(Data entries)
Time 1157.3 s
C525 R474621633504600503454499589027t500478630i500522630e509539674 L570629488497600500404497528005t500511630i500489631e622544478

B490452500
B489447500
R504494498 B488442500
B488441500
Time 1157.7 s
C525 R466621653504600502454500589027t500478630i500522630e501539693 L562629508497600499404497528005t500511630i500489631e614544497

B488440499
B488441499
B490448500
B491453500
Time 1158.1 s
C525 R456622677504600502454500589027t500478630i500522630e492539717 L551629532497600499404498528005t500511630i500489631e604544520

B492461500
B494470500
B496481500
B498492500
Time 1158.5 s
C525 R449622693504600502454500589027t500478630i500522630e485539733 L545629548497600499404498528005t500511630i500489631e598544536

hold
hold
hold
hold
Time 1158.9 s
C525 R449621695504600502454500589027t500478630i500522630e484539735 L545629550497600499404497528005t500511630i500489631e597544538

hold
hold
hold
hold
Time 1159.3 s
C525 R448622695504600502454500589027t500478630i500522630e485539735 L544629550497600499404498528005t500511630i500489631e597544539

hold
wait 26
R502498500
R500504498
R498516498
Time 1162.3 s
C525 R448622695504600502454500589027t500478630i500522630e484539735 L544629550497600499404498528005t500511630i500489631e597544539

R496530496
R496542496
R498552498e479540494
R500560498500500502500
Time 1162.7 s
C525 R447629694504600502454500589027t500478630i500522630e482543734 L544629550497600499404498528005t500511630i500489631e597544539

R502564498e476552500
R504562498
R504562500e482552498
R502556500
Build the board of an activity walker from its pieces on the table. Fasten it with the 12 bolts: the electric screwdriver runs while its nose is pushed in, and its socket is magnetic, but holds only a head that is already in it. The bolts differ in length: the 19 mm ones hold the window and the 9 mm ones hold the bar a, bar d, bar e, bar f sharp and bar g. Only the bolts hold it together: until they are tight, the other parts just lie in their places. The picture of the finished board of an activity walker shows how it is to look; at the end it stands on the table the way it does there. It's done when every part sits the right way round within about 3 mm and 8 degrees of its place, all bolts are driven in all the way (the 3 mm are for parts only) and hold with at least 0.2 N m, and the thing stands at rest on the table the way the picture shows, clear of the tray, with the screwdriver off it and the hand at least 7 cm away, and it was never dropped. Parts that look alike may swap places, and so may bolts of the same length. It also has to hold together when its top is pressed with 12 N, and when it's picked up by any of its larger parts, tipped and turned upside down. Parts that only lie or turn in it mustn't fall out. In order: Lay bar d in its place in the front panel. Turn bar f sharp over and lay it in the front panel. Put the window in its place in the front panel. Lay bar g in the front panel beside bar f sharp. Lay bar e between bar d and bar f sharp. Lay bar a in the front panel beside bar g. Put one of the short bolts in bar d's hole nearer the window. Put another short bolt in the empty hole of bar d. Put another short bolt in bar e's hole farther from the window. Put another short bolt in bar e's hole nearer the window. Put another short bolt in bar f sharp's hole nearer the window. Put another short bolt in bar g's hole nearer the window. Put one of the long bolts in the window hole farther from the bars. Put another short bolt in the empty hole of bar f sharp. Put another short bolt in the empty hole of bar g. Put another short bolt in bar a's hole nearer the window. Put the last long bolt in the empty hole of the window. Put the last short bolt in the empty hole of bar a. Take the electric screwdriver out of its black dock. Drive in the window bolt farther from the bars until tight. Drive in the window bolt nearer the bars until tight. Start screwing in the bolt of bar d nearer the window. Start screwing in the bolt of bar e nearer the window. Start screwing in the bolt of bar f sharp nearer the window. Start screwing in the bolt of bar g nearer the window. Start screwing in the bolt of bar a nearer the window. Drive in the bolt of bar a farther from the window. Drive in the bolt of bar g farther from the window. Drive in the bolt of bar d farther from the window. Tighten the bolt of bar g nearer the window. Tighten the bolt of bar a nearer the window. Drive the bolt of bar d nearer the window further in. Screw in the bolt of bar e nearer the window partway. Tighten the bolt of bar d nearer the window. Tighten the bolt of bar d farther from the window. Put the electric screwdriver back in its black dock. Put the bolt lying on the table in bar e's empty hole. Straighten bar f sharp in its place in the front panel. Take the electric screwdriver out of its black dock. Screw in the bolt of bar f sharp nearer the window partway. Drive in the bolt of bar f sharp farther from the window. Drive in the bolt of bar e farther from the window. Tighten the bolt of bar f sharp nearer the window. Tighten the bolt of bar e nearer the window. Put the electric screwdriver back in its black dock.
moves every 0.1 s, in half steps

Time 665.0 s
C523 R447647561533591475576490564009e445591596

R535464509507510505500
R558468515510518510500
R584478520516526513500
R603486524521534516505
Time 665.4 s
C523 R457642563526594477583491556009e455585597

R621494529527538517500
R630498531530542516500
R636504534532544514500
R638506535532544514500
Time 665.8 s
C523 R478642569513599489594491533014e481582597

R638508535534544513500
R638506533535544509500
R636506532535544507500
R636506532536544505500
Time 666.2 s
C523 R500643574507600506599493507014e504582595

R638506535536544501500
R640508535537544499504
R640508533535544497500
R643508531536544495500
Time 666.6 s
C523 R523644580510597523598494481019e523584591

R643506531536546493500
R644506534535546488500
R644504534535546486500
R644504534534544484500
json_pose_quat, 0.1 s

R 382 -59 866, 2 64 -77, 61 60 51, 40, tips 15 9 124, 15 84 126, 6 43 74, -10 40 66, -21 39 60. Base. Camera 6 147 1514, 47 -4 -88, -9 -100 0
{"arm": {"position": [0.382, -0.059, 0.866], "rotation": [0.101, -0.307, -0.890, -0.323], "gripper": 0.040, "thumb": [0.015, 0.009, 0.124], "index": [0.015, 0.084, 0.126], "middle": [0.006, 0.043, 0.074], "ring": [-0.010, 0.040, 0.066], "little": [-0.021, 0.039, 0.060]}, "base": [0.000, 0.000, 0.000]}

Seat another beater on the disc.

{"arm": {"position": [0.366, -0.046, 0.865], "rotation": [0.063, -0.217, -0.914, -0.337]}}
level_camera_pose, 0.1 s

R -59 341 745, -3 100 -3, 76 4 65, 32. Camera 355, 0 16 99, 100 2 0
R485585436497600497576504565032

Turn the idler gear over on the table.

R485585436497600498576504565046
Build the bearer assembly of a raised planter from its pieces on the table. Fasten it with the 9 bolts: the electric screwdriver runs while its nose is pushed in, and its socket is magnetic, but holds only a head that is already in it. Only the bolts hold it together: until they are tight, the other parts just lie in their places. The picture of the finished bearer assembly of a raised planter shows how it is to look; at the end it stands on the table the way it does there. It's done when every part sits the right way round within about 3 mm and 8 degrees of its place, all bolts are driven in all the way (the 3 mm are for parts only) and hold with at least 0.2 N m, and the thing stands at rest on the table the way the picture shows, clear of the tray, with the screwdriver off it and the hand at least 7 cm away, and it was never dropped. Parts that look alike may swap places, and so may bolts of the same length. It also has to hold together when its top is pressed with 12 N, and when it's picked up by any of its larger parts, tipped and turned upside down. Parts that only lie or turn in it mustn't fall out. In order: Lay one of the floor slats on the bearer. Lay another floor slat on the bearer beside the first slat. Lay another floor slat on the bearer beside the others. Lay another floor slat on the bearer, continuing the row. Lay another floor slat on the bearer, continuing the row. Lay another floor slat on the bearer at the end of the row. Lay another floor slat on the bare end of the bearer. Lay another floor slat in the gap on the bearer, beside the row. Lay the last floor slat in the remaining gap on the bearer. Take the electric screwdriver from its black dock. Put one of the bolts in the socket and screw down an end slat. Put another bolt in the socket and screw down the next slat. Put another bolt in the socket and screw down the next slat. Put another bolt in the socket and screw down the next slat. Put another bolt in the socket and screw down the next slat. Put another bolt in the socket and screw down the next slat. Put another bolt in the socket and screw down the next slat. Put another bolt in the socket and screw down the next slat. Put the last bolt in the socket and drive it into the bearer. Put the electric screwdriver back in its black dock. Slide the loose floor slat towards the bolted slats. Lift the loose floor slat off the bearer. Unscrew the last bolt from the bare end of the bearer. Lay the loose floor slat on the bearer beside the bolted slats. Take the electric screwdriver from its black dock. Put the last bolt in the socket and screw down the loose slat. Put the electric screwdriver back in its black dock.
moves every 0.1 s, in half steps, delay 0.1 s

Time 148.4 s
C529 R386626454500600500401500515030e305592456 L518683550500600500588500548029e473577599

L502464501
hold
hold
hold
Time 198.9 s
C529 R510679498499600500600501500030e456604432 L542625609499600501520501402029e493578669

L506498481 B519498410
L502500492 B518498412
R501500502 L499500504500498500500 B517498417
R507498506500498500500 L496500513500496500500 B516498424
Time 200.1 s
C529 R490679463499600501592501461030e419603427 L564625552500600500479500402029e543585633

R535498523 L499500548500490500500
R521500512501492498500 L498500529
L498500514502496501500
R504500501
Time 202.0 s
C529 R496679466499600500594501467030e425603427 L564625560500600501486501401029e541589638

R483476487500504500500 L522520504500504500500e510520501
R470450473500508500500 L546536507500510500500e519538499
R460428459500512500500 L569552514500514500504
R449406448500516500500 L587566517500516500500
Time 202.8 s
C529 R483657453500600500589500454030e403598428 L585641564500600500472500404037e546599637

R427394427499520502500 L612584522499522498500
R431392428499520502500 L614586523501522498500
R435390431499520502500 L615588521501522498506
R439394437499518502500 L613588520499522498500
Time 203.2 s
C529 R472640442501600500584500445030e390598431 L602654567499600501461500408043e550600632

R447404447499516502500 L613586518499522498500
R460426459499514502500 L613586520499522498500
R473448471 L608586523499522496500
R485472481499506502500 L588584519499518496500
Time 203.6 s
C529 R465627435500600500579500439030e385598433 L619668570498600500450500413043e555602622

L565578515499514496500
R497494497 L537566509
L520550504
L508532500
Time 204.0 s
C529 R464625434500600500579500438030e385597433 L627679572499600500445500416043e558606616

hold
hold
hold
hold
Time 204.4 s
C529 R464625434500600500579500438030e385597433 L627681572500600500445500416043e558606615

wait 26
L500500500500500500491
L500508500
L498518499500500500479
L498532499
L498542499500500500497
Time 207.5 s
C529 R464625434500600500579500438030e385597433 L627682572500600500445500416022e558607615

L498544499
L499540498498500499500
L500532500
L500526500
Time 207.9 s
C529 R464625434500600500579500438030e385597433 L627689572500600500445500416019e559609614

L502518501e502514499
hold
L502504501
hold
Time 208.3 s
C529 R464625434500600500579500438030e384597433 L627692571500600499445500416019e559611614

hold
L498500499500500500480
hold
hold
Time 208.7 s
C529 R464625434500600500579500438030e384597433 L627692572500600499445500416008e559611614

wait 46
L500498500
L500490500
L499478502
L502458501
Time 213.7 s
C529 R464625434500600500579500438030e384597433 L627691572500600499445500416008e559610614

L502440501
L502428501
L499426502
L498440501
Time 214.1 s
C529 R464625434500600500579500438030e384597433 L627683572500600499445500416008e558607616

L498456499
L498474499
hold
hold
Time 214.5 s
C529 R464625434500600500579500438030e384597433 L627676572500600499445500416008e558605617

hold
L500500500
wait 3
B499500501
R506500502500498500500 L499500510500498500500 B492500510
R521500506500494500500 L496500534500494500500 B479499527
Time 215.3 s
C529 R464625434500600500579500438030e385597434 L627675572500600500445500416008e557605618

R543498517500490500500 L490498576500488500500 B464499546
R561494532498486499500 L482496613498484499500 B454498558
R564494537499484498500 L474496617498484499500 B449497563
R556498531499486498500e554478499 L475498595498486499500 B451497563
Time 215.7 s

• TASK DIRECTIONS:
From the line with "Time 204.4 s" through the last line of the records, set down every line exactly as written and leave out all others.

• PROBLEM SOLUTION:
Time 204.4 s
C529 R464625434500600500579500438030e385597433 L627681572500600500445500416043e558606615

wait 26
L500500500500500500491
L500508500
L498518499500500500479
L498532499
L498542499500500500497
Time 207.5 s
C529 R464625434500600500579500438030e385597433 L627682572500600500445500416022e558607615

L498544499
L499540498498500499500
L500532500
L500526500
Time 207.9 s
C529 R464625434500600500579500438030e385597433 L627689572500600500445500416019e559609614

L502518501e502514499
hold
L502504501
hold
Time 208.3 s
C529 R464625434500600500579500438030e384597433 L627692571500600499445500416019e559611614

hold
L498500499500500500480
hold
hold
Time 208.7 s
C529 R464625434500600500579500438030e384597433 L627692572500600499445500416008e559611614

wait 46
L500498500
L500490500
L499478502
L502458501
Time 213.7 s
C529 R464625434500600500579500438030e384597433 L627691572500600499445500416008e559610614

L502440501
L502428501
L499426502
L498440501
Time 214.1 s
C529 R464625434500600500579500438030e384597433 L627683572500600499445500416008e558607616

L498456499
L498474499
hold
hold
Time 214.5 s
C529 R464625434500600500579500438030e384597433 L627676572500600499445500416008e558605617

hold
L500500500
wait 3
B499500501
R506500502500498500500 L499500510500498500500 B492500510
R521500506500494500500 L496500534500494500500 B479499527
Time 215.3 s
C529 R464625434500600500579500438030e385597434 L627675572500600500445500416008e557605618

R543498517500490500500 L490498576500488500500 B464499546
R561494532498486499500 L482496613498484499500 B454498558
R564494537499484498500 L474496617498484499500 B449497563
R556498531499486498500e554478499 L475498595498486499500 B451497563
Time 215.7 s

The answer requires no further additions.